Преступника поймали в тот же день. Настолько выразителен был портрет, который составил Чумаков, что будто бы готовый фотоснимок находился в руках оперативной группы.
Суд, наказание…
А для Алексея Михайловича самое тяжелое было впереди. Пуля пробила живот и засела в позвоночнике. Много потеряно крови. Потом, через несколько недель, хирург Калинковичской городской больницы Валерий Яковлевич Загальский скажет, что и после операции он не мог с уверенностью утверждать, останется ли раненый в живых. Пуля осталась там, в позвоночнике. Доставать ее нельзя. Она попала в самое нервное сплетение.
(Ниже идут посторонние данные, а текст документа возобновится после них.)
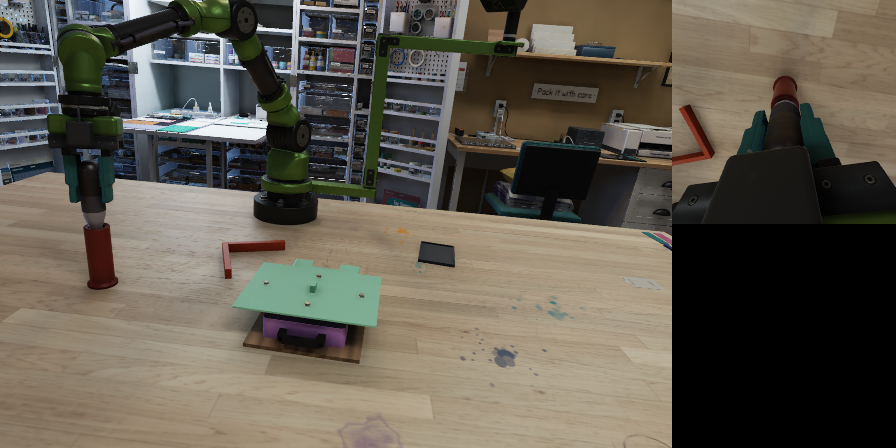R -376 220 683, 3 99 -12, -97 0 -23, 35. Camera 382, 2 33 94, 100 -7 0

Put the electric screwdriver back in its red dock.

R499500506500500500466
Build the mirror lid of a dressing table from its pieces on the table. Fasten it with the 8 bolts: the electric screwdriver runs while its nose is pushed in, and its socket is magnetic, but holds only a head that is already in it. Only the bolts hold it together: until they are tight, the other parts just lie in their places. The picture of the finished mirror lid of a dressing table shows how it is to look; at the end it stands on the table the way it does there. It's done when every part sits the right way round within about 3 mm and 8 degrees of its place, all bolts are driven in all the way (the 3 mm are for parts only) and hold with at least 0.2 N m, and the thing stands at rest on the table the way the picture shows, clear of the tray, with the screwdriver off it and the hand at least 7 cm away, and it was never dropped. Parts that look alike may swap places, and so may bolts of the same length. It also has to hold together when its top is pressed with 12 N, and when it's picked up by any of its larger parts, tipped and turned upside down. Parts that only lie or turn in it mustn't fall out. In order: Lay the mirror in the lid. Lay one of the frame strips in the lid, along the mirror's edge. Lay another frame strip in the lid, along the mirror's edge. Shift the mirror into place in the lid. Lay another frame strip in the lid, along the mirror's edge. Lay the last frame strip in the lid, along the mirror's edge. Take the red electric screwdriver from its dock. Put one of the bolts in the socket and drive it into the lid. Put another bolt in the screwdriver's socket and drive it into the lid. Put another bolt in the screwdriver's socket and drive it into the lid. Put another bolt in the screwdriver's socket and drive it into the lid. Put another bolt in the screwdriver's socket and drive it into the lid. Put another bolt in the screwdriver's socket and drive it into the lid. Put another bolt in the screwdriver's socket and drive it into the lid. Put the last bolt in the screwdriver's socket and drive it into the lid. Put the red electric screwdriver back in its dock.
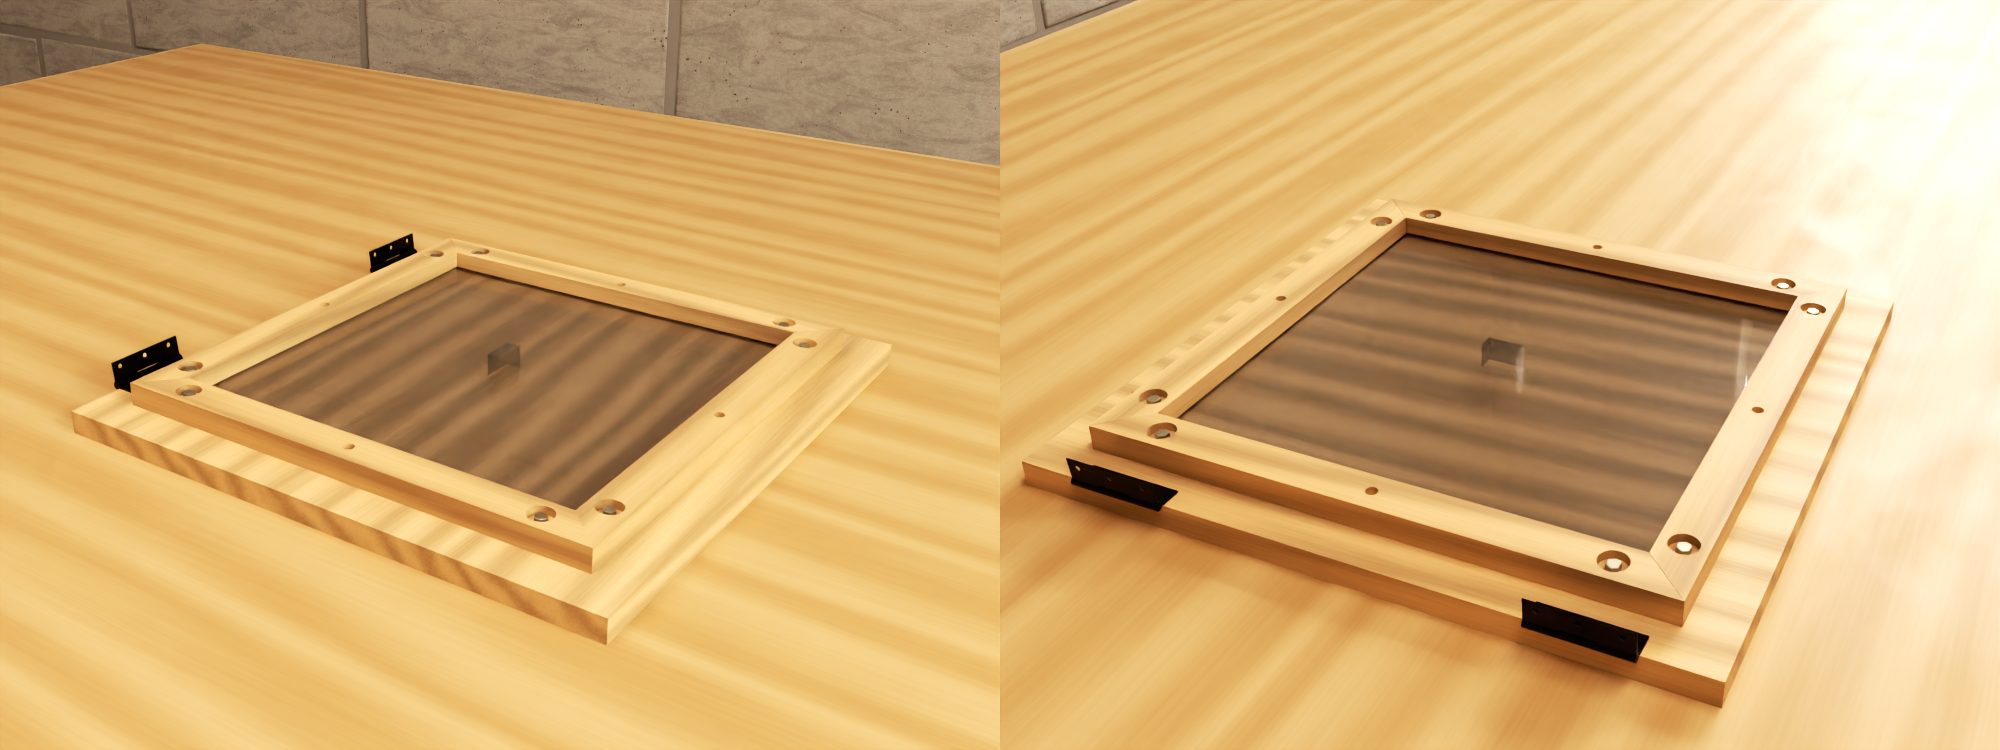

Одно неосторожное движение — и может парализовать человека. Как только по радио сообщили о трагическом случае на переезде, а также о том, что раненому нужна донорская кровь, десятки людей пришли на медпункт; сотрудники линейного пункта и райотдела милиции, горожане.
Шли день за днем, а жизнь Чумакова все еще висела на волоске. Одна операция, вторая. Переливание крови. Только его сердце, сердце спортсмена, могло выдержать все это.
— Больному нужен абсолютный покой. Покой — это жизнь, — утверждали медики.
А он думал иначе: покой — смерть. Только жизнь, ее горячее дыхание согреет тело, придаст ему новые силы. И он рвался к жизни всем своим существом, наперекор смерти. Интересовался делами коллектива, мечтал о дне, когда снова вернется в строй. Ни на минуту в этом не сомневался.
Труднее всего было, когда оставался один со своими мыслями. Они набегали одна на одну…
Вот он приехал из армии в родную деревню Осиновка, что под Жлобином. В первый день, как повелось, всей семьей сели за праздничный стол. А на следующий день отец спросил:
— Что думаешь делать, сынок?
— Пойду работать в милицию, как Володя.